Some prokaryotes did develop organelles, but by doing so stopped being what we would label prokaryotes. But not all prokaryotes did, of course. Yes, there is a niche for simpler organisms. For example, cell division can be much faster than for more complex organisms. The fastest known division time in yeast (which was achieved by artificial selection) is about 5 times longer than the fastest known for for bacteria.

Anonymous 0 Comments

In the most general terms, there is always a benefit to being more simple in that every thing that an organism makes costs energy.

Prokaryotes are unicellular but all eukaryotes aren’t multicellular.

Setting aside if viruses are alive, all life is divided into two groups prokarya and eukarya. Prokaryotes are single celled organisms that have no nucleus, no membrane bound organelles and are much smaller than eukaryotes(less than a tenth of the size on average.) Prokaryotes are bacteria and archea. Most people are familiar with bacteria, archea are organisms that are like bacteria but just as distantly related to bacteria as eukaryotes are. So eukaryotes can be both unicellular and multicellular. Yeast are single celled fungi for example.

https://en.wikipedia.org/wiki/Symbiogenesis

Above is a link explaining endosymbiosis which is the theory that organelles came from a cell engulfing another cell but then not digesting it. Basically, organelles were once free living organisms. Chloroplasts (organelle for photosynthesis) were once cyanobacteria.

It might be the case that organelles allow for multicellularity. All eukaryotes have mitochondria (one of those organelles). Mitochondria is where the vast majority of ATP (energy storage molecule of cells) is produced.

Anonymous 0 Comments

Firstly, there are lots of unicellular organisms that do have organelles, as there is a broad diversity of unicellular eukaryotes (probably over 95% of eukaryotic diversity is unicellular).

The most simple answer to why prokaryotes don’t have organelles is that prokaryotes by chance have not evolved the machinery to generate and maintain organelles.

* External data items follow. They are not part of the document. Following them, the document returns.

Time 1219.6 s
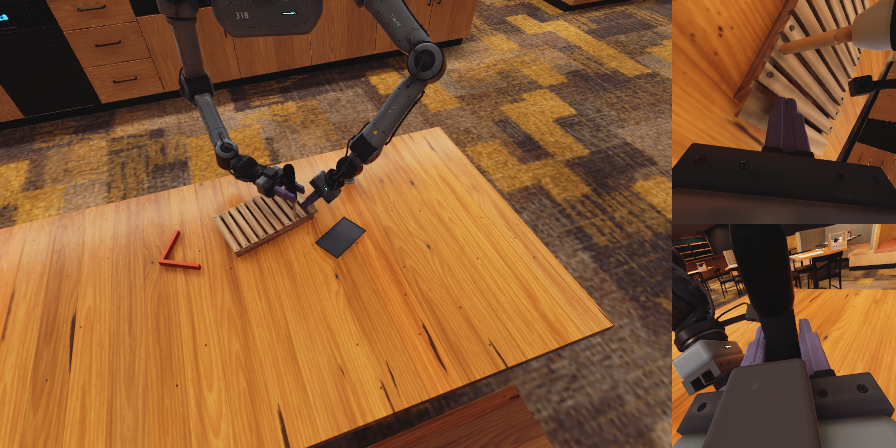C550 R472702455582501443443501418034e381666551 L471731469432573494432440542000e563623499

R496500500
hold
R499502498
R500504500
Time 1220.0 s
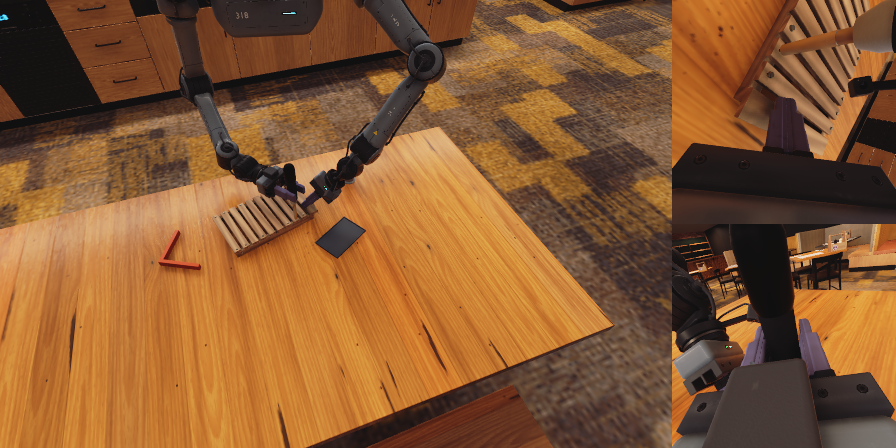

One particular organelle of note, the mitochondrion, was acquired in a single event where a primitive cell engulfed a particular prokaryote and enslaved it, and the engulfed prokaryote was passed down to all of the descendants of that original cell, eventually evolving into the current mitochondrion. All descendants from that event are eukaryotes.

To answer the last part of your question, some would argue that prokaryotes, lacking a mitochondrion, do not generate as much energy as eukaryotes, so they can’t meet the energy needs to maintain organelles, although this is controversial.